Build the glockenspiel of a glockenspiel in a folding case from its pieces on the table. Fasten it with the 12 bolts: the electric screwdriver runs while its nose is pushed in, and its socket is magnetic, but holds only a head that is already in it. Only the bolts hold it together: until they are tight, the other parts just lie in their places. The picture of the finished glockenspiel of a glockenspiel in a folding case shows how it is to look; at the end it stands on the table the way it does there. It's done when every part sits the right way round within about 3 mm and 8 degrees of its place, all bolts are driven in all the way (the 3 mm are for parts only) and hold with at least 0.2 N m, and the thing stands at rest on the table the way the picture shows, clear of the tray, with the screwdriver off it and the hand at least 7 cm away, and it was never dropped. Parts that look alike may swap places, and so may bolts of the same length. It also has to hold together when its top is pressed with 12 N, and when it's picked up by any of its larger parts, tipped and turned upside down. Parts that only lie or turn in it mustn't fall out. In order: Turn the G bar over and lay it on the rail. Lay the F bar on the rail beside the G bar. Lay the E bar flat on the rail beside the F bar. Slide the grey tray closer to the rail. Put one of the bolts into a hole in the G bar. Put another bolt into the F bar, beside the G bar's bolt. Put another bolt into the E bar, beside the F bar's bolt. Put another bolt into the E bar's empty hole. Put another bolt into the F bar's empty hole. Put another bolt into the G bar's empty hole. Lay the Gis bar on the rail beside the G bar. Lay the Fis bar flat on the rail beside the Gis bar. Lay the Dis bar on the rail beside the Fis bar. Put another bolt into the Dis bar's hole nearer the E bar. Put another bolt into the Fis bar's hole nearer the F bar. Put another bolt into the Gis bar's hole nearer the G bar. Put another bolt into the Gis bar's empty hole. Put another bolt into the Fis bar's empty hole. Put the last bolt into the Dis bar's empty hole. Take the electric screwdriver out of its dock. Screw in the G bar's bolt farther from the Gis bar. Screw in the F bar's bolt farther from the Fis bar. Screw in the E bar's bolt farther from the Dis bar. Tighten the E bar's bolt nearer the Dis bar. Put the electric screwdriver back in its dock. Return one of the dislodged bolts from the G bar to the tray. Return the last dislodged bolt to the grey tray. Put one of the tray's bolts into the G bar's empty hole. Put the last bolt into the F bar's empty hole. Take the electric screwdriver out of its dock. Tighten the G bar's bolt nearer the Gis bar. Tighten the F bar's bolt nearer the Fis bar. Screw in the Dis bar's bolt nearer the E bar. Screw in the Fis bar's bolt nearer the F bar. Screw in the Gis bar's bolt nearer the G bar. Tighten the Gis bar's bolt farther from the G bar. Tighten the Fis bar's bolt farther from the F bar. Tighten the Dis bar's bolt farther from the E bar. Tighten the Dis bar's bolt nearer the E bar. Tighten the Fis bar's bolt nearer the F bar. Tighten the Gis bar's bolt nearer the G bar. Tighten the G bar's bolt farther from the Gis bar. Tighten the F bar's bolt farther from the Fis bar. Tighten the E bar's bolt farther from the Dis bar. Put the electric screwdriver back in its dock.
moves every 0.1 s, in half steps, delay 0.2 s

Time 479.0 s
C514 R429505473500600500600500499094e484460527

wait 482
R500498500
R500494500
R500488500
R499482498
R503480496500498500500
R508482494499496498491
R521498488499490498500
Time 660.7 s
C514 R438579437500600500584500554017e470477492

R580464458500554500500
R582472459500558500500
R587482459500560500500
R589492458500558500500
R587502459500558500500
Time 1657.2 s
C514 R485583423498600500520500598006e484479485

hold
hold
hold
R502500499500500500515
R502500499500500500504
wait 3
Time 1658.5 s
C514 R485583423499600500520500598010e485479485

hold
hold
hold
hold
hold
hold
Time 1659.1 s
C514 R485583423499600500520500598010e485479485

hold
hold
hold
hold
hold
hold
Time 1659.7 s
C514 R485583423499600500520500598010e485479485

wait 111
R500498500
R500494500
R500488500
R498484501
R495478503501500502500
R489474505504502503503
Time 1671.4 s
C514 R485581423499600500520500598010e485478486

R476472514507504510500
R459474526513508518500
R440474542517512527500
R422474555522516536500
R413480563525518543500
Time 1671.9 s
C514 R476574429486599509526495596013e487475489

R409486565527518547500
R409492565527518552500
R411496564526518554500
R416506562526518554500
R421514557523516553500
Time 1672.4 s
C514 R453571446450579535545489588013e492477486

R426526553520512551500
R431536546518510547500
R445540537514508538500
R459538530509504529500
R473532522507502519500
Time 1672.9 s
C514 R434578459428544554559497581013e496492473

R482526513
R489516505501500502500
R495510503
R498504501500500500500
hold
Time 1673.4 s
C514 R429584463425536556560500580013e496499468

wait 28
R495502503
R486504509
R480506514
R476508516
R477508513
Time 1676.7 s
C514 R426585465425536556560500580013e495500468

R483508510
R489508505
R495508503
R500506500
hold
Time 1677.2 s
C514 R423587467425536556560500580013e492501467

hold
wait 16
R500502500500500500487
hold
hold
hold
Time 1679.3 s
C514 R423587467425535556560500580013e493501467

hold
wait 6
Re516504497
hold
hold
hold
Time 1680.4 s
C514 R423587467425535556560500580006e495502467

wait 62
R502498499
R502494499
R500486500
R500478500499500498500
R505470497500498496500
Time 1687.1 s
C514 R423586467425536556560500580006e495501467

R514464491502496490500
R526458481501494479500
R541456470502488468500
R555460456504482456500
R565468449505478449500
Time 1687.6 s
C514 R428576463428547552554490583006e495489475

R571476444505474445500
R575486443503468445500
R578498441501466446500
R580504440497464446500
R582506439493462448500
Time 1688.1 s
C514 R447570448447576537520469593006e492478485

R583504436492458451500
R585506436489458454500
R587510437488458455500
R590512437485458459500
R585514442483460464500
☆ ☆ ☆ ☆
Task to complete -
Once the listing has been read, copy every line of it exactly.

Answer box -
Build the glockenspiel of a glockenspiel in a folding case from its pieces on the table. Fasten it with the 12 bolts: the electric screwdriver runs while its nose is pushed in, and its socket is magnetic, but holds only a head that is already in it. Only the bolts hold it together: until they are tight, the other parts just lie in their places. The picture of the finished glockenspiel of a glockenspiel in a folding case shows how it is to look; at the end it stands on the table the way it does there. It's done when every part sits the right way round within about 3 mm and 8 degrees of its place, all bolts are driven in all the way (the 3 mm are for parts only) and hold with at least 0.2 N m, and the thing stands at rest on the table the way the picture shows, clear of the tray, with the screwdriver off it and the hand at least 7 cm away, and it was never dropped. Parts that look alike may swap places, and so may bolts of the same length. It also has to hold together when its top is pressed with 12 N, and when it's picked up by any of its larger parts, tipped and turned upside down. Parts that only lie or turn in it mustn't fall out. In order: Turn the G bar over and lay it on the rail. Lay the F bar on the rail beside the G bar. Lay the E bar flat on the rail beside the F bar. Slide the grey tray closer to the rail. Put one of the bolts into a hole in the G bar. Put another bolt into the F bar, beside the G bar's bolt. Put another bolt into the E bar, beside the F bar's bolt. Put another bolt into the E bar's empty hole. Put another bolt into the F bar's empty hole. Put another bolt into the G bar's empty hole. Lay the Gis bar on the rail beside the G bar. Lay the Fis bar flat on the rail beside the Gis bar. Lay the Dis bar on the rail beside the Fis bar. Put another bolt into the Dis bar's hole nearer the E bar. Put another bolt into the Fis bar's hole nearer the F bar. Put another bolt into the Gis bar's hole nearer the G bar. Put another bolt into the Gis bar's empty hole. Put another bolt into the Fis bar's empty hole. Put the last bolt into the Dis bar's empty hole. Take the electric screwdriver out of its dock. Screw in the G bar's bolt farther from the Gis bar. Screw in the F bar's bolt farther from the Fis bar. Screw in the E bar's bolt farther from the Dis bar. Tighten the E bar's bolt nearer the Dis bar. Put the electric screwdriver back in its dock. Return one of the dislodged bolts from the G bar to the tray. Return the last dislodged bolt to the grey tray. Put one of the tray's bolts into the G bar's empty hole. Put the last bolt into the F bar's empty hole. Take the electric screwdriver out of its dock. Tighten the G bar's bolt nearer the Gis bar. Tighten the F bar's bolt nearer the Fis bar. Screw in the Dis bar's bolt nearer the E bar. Screw in the Fis bar's bolt nearer the F bar. Screw in the Gis bar's bolt nearer the G bar. Tighten the Gis bar's bolt farther from the G bar. Tighten the Fis bar's bolt farther from the F bar. Tighten the Dis bar's bolt farther from the E bar. Tighten the Dis bar's bolt nearer the E bar. Tighten the Fis bar's bolt nearer the F bar. Tighten the Gis bar's bolt nearer the G bar. Tighten the G bar's bolt farther from the Gis bar. Tighten the F bar's bolt farther from the Fis bar. Tighten the E bar's bolt farther from the Dis bar. Put the electric screwdriver back in its dock.
moves every 0.1 s, in half steps, delay 0.2 s

Time 479.0 s
C514 R429505473500600500600500499094e484460527

wait 482
R500498500
R500494500
R500488500
R499482498
R503480496500498500500
R508482494499496498491
R521498488499490498500
Time 660.7 s
C514 R438579437500600500584500554017e470477492

R580464458500554500500
R582472459500558500500
R587482459500560500500
R589492458500558500500
R587502459500558500500
Time 1657.2 s
C514 R485583423498600500520500598006e484479485

hold
hold
hold
R502500499500500500515
R502500499500500500504
wait 3
Time 1658.5 s
C514 R485583423499600500520500598010e485479485

hold
hold
hold
hold
hold
hold
Time 1659.1 s
C514 R485583423499600500520500598010e485479485

hold
hold
hold
hold
hold
hold
Time 1659.7 s
C514 R485583423499600500520500598010e485479485

wait 111
R500498500
R500494500
R500488500
R498484501
R495478503501500502500
R489474505504502503503
Time 1671.4 s
C514 R485581423499600500520500598010e485478486

R476472514507504510500
R459474526513508518500
R440474542517512527500
R422474555522516536500
R413480563525518543500
Time 1671.9 s
C514 R476574429486599509526495596013e487475489

R409486565527518547500
R409492565527518552500
R411496564526518554500
R416506562526518554500
R421514557523516553500
Time 1672.4 s
C514 R453571446450579535545489588013e492477486

R426526553520512551500
R431536546518510547500
R445540537514508538500
R459538530509504529500
R473532522507502519500
Time 1672.9 s
C514 R434578459428544554559497581013e496492473

R482526513
R489516505501500502500
R495510503
R498504501500500500500
hold
Time 1673.4 s
C514 R429584463425536556560500580013e496499468

wait 28
R495502503
R486504509
R480506514
R476508516
R477508513
Time 1676.7 s
C514 R426585465425536556560500580013e495500468

R483508510
R489508505
R495508503
R500506500
hold
Time 1677.2 s
C514 R423587467425536556560500580013e492501467

hold
wait 16
R500502500500500500487
hold
hold
hold
Time 1679.3 s
C514 R423587467425535556560500580013e493501467

hold
wait 6
Re516504497
hold
hold
hold
Time 1680.4 s
C514 R423587467425535556560500580006e495502467

wait 62
R502498499
R502494499
R500486500
R500478500499500498500
R505470497500498496500
Time 1687.1 s
C514 R423586467425536556560500580006e495501467

R514464491502496490500
R526458481501494479500
R541456470502488468500
R555460456504482456500
R565468449505478449500
Time 1687.6 s
C514 R428576463428547552554490583006e495489475

R571476444505474445500
R575486443503468445500
R578498441501466446500
R580504440497464446500
R582506439493462448500
Time 1688.1 s
C514 R447570448447576537520469593006e492478485

R583504436492458451500
R585506436489458454500
R587510437488458455500
R590512437485458459500
R585514442483460464500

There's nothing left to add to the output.